Monday, January 02, 2017

The Most Wordful Time of the Year


I hadn't planned to jump on the "word for the year" bandwagon which has been rumbling around for a few years; I've never been a resolution maker and am generally more of a symbol person than a word person (which you might think is ironic for a writer but I think it makes perfect sense; remind me to write some time about symbols...as I sit at my desk looking at a pile of rocks and a jar of feathers and a pine cone shaped like a heart...)

Where was I?
Oh, yes, my word for 2017.
It's FOCUS.
It came to me in a roundabout way, starting with a Vancouver writer blogging about her word for the next 365 days so I did a Google search to learn more. Then the idea worked its way into the opening of this week's Field Notes column, and it fit in perfectly with my sermon for church yesterday, which happened to be January 1st (it's a Christian church, friends, and we kinda have a whole thing going on about "the Word").
So some time on Saturday, while thinking ahead to what I'm working on this month and next, and what I'm jettisoning because it makes me distracted and unhappy, I said to my husband, "This year is all about focus."
And there you have it: a word for the year was born.
It's been in gestation for twenty years.
By focus, I mean "single-minded" as opposed to "being in". They are different concepts and in my case, I'm committing myself to the single-minded focus on my writing that I've never granted it before. What I've always wanted to do has always been totally in focus; not even a blurry edge. The problem was I couldn't see it, not because I'm near-sighted but because there were too many distractions keeping me from a clear sightline. Self-created distractions, which are the worst.
I mean, is this the reason I'm making noises about adding another cat to our household? The anxiety of starting something new makes me seek out distractions. 

Where was I?
Oh, yes, focus. It's my word for this year.And if you want it, it can be your word for 2017 as well. It's a friendly and open word, what with that big O sitting there like an embrace. What one project would you like to start, to work on, to complete? And what one thing can you do, what one thing (or person!) can you jettison, that would improve your focus?

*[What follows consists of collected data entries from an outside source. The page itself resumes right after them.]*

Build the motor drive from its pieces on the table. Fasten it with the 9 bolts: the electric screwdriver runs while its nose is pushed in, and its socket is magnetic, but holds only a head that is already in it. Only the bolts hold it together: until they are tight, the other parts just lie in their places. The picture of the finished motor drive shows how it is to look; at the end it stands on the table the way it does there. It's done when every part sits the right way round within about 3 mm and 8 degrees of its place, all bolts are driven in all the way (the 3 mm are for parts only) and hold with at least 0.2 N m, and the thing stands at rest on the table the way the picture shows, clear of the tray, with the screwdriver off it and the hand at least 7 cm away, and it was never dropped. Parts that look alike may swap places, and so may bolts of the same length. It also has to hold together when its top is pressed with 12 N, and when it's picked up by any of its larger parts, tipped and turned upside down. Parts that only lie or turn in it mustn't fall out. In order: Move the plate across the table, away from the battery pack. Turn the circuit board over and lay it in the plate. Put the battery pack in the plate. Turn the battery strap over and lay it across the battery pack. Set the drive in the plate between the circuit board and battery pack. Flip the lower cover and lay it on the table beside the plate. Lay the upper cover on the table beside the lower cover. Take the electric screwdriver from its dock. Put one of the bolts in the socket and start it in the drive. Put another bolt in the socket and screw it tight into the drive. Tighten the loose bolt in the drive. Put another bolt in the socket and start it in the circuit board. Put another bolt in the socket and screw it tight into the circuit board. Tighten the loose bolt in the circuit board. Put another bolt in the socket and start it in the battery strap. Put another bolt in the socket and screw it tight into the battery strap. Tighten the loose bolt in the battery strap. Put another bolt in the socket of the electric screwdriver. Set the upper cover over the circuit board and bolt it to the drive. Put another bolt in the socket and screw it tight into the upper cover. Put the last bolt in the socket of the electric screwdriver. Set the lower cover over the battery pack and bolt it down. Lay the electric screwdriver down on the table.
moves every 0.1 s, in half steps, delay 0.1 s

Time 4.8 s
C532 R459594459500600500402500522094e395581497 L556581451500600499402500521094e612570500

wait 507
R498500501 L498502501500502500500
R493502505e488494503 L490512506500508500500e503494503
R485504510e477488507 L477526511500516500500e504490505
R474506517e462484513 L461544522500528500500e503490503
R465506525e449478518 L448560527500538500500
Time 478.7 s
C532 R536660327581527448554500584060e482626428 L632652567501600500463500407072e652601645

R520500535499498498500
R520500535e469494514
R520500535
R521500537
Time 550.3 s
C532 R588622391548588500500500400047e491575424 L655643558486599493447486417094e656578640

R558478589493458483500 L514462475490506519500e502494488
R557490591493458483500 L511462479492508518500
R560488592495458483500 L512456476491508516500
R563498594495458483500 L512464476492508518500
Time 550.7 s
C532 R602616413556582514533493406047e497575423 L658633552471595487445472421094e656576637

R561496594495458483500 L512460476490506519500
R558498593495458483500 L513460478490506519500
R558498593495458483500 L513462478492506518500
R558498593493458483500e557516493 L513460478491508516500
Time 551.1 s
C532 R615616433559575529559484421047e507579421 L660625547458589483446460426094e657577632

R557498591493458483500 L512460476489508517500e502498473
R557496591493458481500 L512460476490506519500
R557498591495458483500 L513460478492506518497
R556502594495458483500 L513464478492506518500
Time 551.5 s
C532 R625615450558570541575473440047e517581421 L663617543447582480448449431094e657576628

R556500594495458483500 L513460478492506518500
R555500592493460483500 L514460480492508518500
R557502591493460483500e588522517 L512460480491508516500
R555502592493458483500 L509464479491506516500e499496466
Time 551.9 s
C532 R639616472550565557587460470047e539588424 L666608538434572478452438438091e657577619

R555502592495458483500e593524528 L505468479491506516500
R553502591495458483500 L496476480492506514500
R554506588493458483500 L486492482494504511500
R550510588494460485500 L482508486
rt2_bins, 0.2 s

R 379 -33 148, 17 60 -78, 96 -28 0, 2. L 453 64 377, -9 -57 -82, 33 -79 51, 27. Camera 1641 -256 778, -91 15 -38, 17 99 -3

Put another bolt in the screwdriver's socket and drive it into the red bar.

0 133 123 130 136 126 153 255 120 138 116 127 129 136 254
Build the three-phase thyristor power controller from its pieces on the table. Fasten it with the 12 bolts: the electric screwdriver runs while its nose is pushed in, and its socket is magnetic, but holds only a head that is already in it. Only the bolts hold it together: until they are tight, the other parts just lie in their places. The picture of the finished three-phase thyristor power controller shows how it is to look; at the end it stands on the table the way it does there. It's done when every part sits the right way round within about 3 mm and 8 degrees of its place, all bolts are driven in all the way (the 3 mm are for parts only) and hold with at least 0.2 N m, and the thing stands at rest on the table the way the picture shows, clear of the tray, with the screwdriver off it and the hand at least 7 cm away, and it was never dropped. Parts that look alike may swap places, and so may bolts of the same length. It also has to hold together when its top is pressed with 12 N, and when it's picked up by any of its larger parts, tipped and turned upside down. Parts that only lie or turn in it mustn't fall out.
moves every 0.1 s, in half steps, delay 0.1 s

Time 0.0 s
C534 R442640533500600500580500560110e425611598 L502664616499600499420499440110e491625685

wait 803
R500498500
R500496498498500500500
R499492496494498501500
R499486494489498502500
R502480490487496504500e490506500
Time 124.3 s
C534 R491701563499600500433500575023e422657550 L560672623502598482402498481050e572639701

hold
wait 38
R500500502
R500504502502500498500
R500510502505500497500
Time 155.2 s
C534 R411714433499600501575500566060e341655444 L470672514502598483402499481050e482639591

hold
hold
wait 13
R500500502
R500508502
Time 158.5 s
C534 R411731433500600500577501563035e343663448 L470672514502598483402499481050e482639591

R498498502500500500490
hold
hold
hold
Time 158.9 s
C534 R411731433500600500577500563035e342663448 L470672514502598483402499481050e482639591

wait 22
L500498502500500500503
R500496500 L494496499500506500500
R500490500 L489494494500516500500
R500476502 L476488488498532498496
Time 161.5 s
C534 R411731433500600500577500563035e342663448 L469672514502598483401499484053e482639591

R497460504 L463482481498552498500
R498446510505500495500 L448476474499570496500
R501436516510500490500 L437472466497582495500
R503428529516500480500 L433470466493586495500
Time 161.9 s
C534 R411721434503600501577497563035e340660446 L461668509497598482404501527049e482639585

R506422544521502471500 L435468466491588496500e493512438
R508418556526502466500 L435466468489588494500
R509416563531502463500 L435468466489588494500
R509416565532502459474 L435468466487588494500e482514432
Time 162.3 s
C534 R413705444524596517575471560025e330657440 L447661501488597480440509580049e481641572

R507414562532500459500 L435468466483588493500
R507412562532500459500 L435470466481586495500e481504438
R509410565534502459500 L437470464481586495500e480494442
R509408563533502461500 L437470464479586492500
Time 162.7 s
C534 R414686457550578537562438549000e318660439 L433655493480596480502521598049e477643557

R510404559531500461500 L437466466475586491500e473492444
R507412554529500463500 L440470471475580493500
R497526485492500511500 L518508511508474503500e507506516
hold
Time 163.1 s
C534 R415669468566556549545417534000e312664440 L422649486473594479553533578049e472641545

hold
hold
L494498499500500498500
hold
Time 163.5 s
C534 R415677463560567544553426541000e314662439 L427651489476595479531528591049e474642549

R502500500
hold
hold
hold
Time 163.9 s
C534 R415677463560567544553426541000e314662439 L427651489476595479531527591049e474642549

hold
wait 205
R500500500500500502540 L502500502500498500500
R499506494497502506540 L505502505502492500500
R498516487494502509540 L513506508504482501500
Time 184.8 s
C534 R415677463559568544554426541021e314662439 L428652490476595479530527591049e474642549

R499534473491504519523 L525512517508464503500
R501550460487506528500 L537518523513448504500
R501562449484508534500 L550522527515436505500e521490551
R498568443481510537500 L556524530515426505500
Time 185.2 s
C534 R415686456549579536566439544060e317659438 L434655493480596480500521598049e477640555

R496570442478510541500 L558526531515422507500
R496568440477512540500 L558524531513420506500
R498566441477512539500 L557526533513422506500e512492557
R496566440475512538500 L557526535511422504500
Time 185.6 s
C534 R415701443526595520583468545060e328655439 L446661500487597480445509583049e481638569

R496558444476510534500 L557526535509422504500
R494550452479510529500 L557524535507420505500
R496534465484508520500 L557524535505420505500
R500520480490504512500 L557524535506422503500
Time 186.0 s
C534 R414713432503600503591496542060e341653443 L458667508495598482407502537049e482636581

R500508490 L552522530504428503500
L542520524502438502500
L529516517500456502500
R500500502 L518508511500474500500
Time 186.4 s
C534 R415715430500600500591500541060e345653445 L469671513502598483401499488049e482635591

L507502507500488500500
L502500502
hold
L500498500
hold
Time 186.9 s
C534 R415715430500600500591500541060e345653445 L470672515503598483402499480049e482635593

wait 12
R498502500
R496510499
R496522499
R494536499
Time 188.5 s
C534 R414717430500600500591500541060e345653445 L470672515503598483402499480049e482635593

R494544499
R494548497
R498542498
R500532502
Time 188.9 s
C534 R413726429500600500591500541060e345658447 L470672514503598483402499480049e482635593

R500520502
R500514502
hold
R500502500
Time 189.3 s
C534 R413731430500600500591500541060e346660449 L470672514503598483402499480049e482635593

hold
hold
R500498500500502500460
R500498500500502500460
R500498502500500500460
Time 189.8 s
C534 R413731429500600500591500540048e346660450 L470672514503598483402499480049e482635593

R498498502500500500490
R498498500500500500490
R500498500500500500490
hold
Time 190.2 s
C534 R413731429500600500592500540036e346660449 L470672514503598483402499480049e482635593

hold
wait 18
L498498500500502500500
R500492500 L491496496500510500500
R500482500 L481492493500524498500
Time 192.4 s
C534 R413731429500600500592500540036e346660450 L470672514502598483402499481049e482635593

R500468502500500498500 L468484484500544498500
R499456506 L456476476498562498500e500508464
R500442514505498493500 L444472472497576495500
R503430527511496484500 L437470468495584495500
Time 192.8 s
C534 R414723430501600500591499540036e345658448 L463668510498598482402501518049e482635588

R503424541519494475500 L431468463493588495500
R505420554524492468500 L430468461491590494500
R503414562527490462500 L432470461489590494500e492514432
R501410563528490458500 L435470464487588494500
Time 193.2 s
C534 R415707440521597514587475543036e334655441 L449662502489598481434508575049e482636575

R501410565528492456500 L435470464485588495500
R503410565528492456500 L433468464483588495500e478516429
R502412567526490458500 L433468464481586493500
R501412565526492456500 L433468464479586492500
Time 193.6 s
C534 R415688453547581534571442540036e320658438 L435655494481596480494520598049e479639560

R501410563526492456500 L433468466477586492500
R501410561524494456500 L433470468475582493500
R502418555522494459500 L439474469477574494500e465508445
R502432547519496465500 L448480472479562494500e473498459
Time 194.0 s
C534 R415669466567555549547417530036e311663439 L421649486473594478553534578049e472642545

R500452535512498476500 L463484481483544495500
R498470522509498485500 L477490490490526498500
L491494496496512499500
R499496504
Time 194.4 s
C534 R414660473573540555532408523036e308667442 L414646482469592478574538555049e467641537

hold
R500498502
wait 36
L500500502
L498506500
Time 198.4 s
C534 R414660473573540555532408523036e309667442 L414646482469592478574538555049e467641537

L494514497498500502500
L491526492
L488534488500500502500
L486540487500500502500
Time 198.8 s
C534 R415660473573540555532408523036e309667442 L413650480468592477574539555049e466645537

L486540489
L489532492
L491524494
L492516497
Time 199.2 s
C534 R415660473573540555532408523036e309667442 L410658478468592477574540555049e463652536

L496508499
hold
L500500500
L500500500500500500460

Sometimes it helps to narrow the focus so let me share what Nova Scotia author Kate Inglis wrote in her latest newsletter: If you write 1,000 words a day, in three months, you will have 90,000 words. That's a book. For three months, all you have to do is write 4 double-spaced pages a day (and it's a first draft so it can be as shitty as it wants, no one will see it) and you will have a book. You will have written that story that's been bouncing around in your brain like a bee in your bonnet, like ants in your pants, like a stone in your shoe. You will have built your hive, your hill, emptied your soul.
Please tell me you got that.
Find your FOCUS, my darling dreamers, and make 2017 the year you rid your body of those flitting, wriggling, poking ideas that are driving you crazy. Because there's enough crazy in world right now -- we need more hearts to sing.